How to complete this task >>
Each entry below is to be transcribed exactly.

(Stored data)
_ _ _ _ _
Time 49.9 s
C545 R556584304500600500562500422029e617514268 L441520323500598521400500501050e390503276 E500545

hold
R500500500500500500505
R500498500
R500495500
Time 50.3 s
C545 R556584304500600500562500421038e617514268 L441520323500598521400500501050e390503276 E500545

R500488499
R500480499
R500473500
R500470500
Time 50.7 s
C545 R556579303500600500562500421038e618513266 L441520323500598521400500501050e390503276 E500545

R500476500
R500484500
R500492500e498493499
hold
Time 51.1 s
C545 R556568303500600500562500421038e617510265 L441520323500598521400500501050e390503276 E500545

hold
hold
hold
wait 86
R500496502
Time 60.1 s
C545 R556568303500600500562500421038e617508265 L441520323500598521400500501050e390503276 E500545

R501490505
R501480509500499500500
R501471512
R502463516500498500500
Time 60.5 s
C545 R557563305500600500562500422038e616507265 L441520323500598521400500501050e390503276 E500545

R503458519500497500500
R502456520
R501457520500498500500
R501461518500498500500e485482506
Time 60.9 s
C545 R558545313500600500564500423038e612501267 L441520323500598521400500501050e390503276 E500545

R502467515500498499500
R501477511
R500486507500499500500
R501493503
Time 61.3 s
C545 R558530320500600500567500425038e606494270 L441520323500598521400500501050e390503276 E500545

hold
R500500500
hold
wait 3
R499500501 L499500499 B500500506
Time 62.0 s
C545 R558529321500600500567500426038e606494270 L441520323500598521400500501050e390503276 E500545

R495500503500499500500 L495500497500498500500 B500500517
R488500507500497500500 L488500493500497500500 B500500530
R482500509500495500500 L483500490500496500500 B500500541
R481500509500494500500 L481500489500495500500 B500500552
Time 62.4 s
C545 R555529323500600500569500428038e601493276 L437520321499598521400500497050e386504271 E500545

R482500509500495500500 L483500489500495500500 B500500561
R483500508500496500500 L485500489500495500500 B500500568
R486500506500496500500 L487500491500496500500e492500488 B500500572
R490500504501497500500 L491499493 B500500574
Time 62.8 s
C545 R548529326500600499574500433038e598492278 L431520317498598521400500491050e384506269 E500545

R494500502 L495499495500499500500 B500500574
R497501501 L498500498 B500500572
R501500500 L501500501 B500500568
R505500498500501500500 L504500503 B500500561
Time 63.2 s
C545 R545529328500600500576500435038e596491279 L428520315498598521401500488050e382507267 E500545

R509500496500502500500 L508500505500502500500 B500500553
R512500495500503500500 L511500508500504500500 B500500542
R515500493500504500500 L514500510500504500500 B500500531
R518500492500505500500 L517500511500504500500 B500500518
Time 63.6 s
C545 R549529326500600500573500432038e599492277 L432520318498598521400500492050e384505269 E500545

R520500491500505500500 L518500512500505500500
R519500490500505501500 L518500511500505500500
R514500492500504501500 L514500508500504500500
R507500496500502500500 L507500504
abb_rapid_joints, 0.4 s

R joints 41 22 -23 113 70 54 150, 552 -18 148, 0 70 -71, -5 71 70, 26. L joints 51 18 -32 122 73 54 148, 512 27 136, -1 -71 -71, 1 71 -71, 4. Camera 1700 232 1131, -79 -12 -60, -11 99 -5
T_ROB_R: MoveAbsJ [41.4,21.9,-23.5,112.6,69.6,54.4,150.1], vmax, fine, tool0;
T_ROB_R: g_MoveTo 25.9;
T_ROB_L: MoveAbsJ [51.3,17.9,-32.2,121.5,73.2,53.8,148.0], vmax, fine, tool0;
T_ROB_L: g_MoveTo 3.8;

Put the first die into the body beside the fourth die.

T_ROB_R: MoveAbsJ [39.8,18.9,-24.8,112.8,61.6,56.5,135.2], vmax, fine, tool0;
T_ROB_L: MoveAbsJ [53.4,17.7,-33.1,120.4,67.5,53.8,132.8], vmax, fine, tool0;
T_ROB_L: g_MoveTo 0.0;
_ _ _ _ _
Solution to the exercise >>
Time 49.9 s
C545 R556584304500600500562500422029e617514268 L441520323500598521400500501050e390503276 E500545

hold
R500500500500500500505
R500498500
R500495500
Time 50.3 s
C545 R556584304500600500562500421038e617514268 L441520323500598521400500501050e390503276 E500545

R500488499
R500480499
R500473500
R500470500
Time 50.7 s
C545 R556579303500600500562500421038e618513266 L441520323500598521400500501050e390503276 E500545

R500476500
R500484500
R500492500e498493499
hold
Time 51.1 s
C545 R556568303500600500562500421038e617510265 L441520323500598521400500501050e390503276 E500545

hold
hold
hold
wait 86
R500496502
Time 60.1 s
C545 R556568303500600500562500421038e617508265 L441520323500598521400500501050e390503276 E500545

R501490505
R501480509500499500500
R501471512
R502463516500498500500
Time 60.5 s
C545 R557563305500600500562500422038e616507265 L441520323500598521400500501050e390503276 E500545

R503458519500497500500
R502456520
R501457520500498500500
R501461518500498500500e485482506
Time 60.9 s
C545 R558545313500600500564500423038e612501267 L441520323500598521400500501050e390503276 E500545

R502467515500498499500
R501477511
R500486507500499500500
R501493503
Time 61.3 s
C545 R558530320500600500567500425038e606494270 L441520323500598521400500501050e390503276 E500545

hold
R500500500
hold
wait 3
R499500501 L499500499 B500500506
Time 62.0 s
C545 R558529321500600500567500426038e606494270 L441520323500598521400500501050e390503276 E500545

R495500503500499500500 L495500497500498500500 B500500517
R488500507500497500500 L488500493500497500500 B500500530
R482500509500495500500 L483500490500496500500 B500500541
R481500509500494500500 L481500489500495500500 B500500552
Time 62.4 s
C545 R555529323500600500569500428038e601493276 L437520321499598521400500497050e386504271 E500545

R482500509500495500500 L483500489500495500500 B500500561
R483500508500496500500 L485500489500495500500 B500500568
R486500506500496500500 L487500491500496500500e492500488 B500500572
R490500504501497500500 L491499493 B500500574
Time 62.8 s
C545 R548529326500600499574500433038e598492278 L431520317498598521400500491050e384506269 E500545

R494500502 L495499495500499500500 B500500574
R497501501 L498500498 B500500572
R501500500 L501500501 B500500568
R505500498500501500500 L504500503 B500500561
Time 63.2 s
C545 R545529328500600500576500435038e596491279 L428520315498598521401500488050e382507267 E500545

R509500496500502500500 L508500505500502500500 B500500553
R512500495500503500500 L511500508500504500500 B500500542
R515500493500504500500 L514500510500504500500 B500500531
R518500492500505500500 L517500511500504500500 B500500518
Time 63.6 s
C545 R549529326500600500573500432038e599492277 L432520318498598521400500492050e384505269 E500545

R520500491500505500500 L518500512500505500500
R519500490500505501500 L518500511500505500500
R514500492500504501500 L514500508500504500500
R507500496500502500500 L507500504
abb_rapid_joints, 0.4 s

R joints 41 22 -23 113 70 54 150, 552 -18 148, 0 70 -71, -5 71 70, 26. L joints 51 18 -32 122 73 54 148, 512 27 136, -1 -71 -71, 1 71 -71, 4. Camera 1700 232 1131, -79 -12 -60, -11 99 -5
T_ROB_R: MoveAbsJ [41.4,21.9,-23.5,112.6,69.6,54.4,150.1], vmax, fine, tool0;
T_ROB_R: g_MoveTo 25.9;
T_ROB_L: MoveAbsJ [51.3,17.9,-32.2,121.5,73.2,53.8,148.0], vmax, fine, tool0;
T_ROB_L: g_MoveTo 3.8;

Put the first die into the body beside the fourth die.

T_ROB_R: MoveAbsJ [39.8,18.9,-24.8,112.8,61.6,56.5,135.2], vmax, fine, tool0;
T_ROB_L: MoveAbsJ [53.4,17.7,-33.1,120.4,67.5,53.8,132.8], vmax, fine, tool0;
T_ROB_L: g_MoveTo 0.0;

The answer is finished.